NEEDS IGNORED — Among the many areas St. Louis failed to address was defensive tackle, despite that being the deepest position in this draft. The Rams also neglected to add an offensive guard to a line that could lose both backup guards to free agency and once again ignored the running back position, meaning once again they’ll be wafer-thin behind Steven Jackson.

BEST PICK — In Pettis and Salas the Rams added not only depth to their wide receiver corps but also a pair of sure-handed targets who can develop along with Sam Bradford.

MISSED OPPORTUNITY — Robert Quinn could wind up being one of the better pass rushers in this class, but the Rams are still iffy along the interior of their defensive line. Corey Liuget in Round One might have been a better option, or Marvin Austin in Round 2 rather than tight end Lance Kendricks.

FANTASY RAMIFICATIONS — Both Pettis and Salas could move into the Rams’ receiving rotation with a full training camp, especially with Mark Clayton a potential free agent and Laurent Robinson, Danario Alexander, and Donnie Avery all demonstrating the durability of wet tissue paper. Perhaps the Rams’ offense will be different with the talented Kendricks at tight end; last year St. Louis lightly used Michael Hoomanawanui and Billy Bajema at the position.


NEEDS FILLED — The Seahawks continued to address their offensive line, using their first two picks to bookend Russell Okung with tackle James Carpenter and beef up their interior with guard John Moffitt. Linebacker was also on Seattle’s hit list and they double-dipped at the position with fourth-rounder K.J. Wright and seventh-round selection Malcolm Smith.

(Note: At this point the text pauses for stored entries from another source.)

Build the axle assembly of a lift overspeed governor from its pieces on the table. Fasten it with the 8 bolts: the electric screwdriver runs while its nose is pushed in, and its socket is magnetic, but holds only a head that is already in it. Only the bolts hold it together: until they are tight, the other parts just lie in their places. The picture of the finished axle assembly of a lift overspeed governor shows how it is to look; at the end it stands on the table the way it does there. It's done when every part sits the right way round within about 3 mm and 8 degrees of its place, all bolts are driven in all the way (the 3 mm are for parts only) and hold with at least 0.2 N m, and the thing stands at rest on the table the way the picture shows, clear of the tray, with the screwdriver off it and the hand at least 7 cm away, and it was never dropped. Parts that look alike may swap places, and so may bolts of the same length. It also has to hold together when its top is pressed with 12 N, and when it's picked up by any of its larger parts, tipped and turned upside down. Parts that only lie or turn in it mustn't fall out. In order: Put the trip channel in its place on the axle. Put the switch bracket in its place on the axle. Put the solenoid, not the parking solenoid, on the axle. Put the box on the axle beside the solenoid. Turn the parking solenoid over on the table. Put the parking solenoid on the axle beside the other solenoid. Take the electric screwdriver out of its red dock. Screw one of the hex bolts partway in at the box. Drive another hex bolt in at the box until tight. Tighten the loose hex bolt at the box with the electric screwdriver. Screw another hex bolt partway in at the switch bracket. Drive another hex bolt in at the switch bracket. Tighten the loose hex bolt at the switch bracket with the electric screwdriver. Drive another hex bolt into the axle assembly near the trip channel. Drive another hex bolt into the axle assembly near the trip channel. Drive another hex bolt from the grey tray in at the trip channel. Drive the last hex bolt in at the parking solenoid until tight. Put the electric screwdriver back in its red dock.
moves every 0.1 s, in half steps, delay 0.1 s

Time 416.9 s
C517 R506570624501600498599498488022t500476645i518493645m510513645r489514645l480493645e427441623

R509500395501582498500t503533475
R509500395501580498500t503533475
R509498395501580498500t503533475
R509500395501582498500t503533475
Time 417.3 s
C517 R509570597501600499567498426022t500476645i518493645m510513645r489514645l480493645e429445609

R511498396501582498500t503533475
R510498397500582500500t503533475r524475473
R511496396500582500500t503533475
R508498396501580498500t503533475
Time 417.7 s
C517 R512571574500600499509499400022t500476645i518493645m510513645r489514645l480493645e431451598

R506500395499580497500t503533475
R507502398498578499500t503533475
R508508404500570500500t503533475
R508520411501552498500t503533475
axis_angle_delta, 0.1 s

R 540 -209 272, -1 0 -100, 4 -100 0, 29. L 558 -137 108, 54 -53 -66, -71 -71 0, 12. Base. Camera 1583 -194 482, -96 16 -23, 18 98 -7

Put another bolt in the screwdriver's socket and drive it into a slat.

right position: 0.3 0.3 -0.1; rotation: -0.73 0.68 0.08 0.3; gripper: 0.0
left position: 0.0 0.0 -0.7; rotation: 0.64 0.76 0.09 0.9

NEEDS IGNORED — Passing on a quarterback shouldn’t have been that surprising, given what the Seahawks invested last year in Charlie Whitehust. But they waited to address their two largest defensive areas of need until the back end of the draft, throwing fith- and sixth-round picks at cornerbacks and not picking a defensive tackle until the top of the seventh round.

BEST PICK — Moffitt had a second-round grade on many boards and was a solid pick for Seattle in Round 3; he could team with Carpenter to solidify one side of the Seahawks’ line for the foreseeable future.

MISSED OPPORTUNITY — Though they still netted Moffitt at 3.11, trading back out of the second round cost Seattle a shot at cornerback Brandon Harris. And in what seemed to be a theme for the NFC West this season, the Seahawks failed to address defensive tackle needs in a draft class where that position ran deeper than any other.

FANTASY RAMIFICATIONS — Wide receiver Kris Durham was the only “skill” position player the Seahawks selected; he’ll enter training camp battling for playing time with Ben Obomanu, Deon Butler, and Golden Tate. And seeing how Seattle reached for him a good round or two earlier than most draft boards anticipated, someone in the organization sees something they like in Durham.